For the vast majority of synonyms this seems reasonable to do. But there are also a few accepted names with [sic] - what to do with these?
Interestingly the first accepted one I checked is a worms genus, which claims to be a misspelling on the worms site: https://www.molluscabase.org/aphia.php?p=taxdetails&id=536363
there are also a few accepted names with [sic] - what to do with these?
I would give "provisionally accepted" status to all accepted names with [sic] portion.
When interpreting names we actually remove sic already and keep a flag originalSpelling instead on the name: https://github.com/CatalogueOfLife/backend/issues/501
This is then being rendered again into [sic] in the label again.
The examples you had given dont do that though, but have [sic] as part of their authorship instead: https://api.checklistbank.org/dataset/286246/name/Z0ZOIgGBCF8_D_s4WIeCc
As this is from a january release and WoRMS datasets are updated pretty much veery every month it must still interpret things wrongly then. Not so in tests, difficult to reproduce.
Ah, I can reproduce it when sic is supplied as authorship and not the scientificName!

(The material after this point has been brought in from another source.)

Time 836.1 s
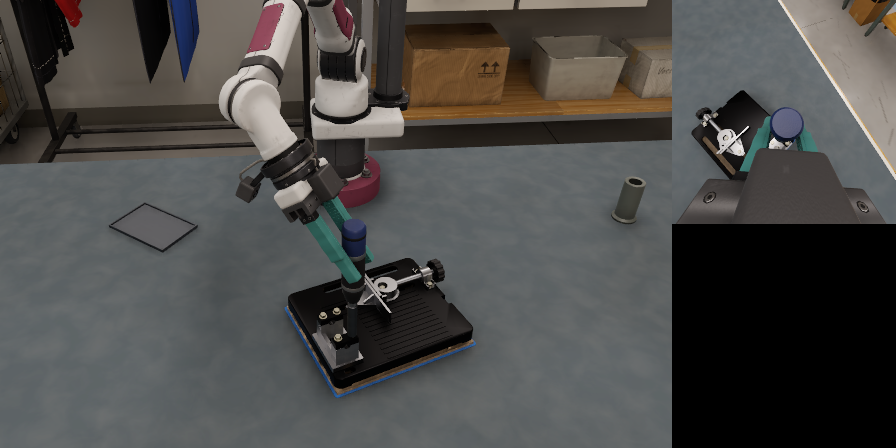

The name interpreter should now look for sic and corrig statements inside the authorship too. That means the original flag is populated and sic shown in the label, but it should not be considered an epithet or be part of the authorship string.
The CoL has at present 2,588 names with a comment [sic]: https://www.catalogueoflife.org/data/search?facet=rank&facet=issue&facet=status&facet=nomStatus&facet=nameType&facet=field&facet=authorship&facet=extinct&facet=environment&limit=50&offset=0&q=sic&sortBy=taxonomic
Latin comment sic (so, yes!) is used widely in Zoology to indicate misspelled name.
Quite often, species names with portion [sic] in CLB are recognized as trinomials (subspecies as quadrinomials (with appropriate cuttings)). All of these creates problems.
It would be nice, if CLB automatically remove portion [sic] from the names and give them a name status "orthographic variant" or "misspelling".